J. Herbin Vert Olive
03/23/2009J. Herbin Vert Olive languished in my collection for months before it found the perfect pen. That is the long and short of the story – long time to find the right kind of pen and a very short list of pens that suit it really well. Now that represents my preferences in inks and your story may differ.

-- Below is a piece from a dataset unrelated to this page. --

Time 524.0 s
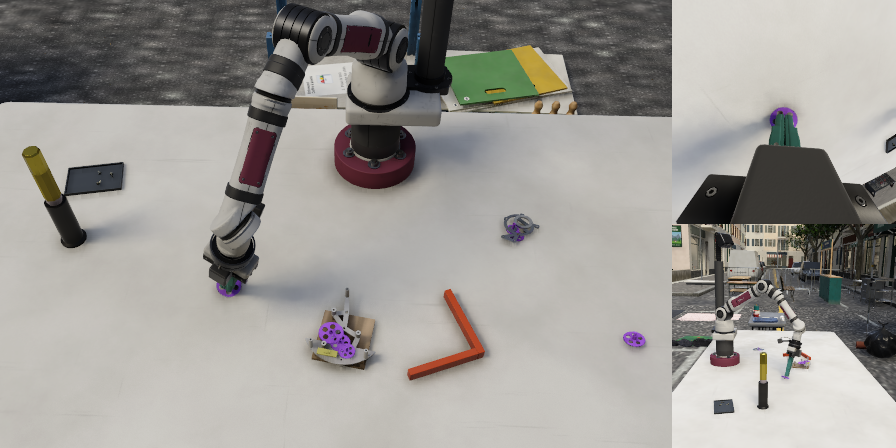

Maybe you will like it in a fine nib. The color was soft and pale in my fine and extra-fine Japanese pens but more robust in a free-flowing Levenger True Writer. While I dallied with lots of other inks, the bottle just gathered dust. I share my office with several birds so that doesn’t take long. Anyway, a couple of weeks ago I decided to follow my own advice and loaded Vert Olive into a pen with a wide nib, the Lamy Joy 1.1mm italic. The color was better than good and improved still more when I slowed my strokes allowing more ink to flow onto the paper. Now this was the green I’d hoped for all along.

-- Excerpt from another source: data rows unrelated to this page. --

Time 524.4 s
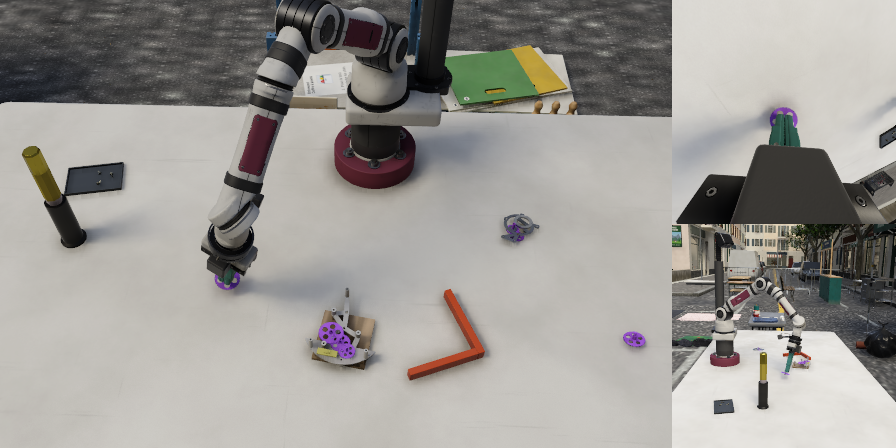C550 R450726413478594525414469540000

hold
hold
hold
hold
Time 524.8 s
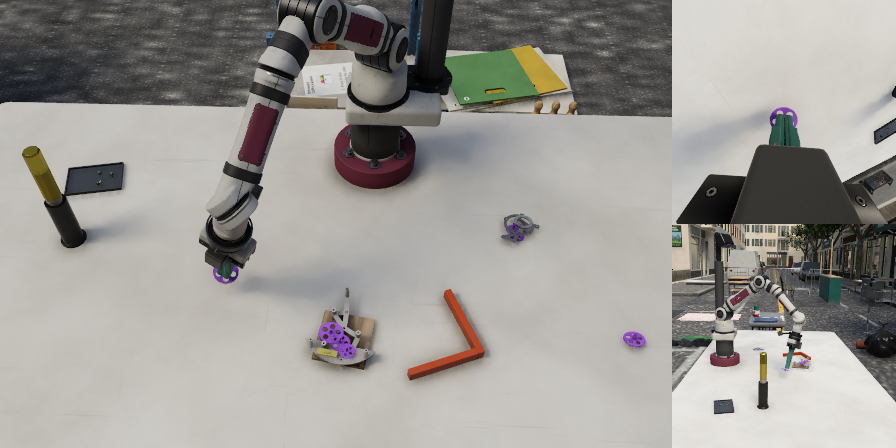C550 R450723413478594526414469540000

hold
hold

On white paper Vert Olive has blue undertones and on a yellow based paper it has yellow undertones. Either way it is a bright olive color rather than the drab olive green that I associate with the military. I would have liked it either way. This is not a high saturation or high contrast ink but one that is very easy to read. It would be suitable for margin notes as well as correspondence and can hit a calm and relaxing note for journal writing.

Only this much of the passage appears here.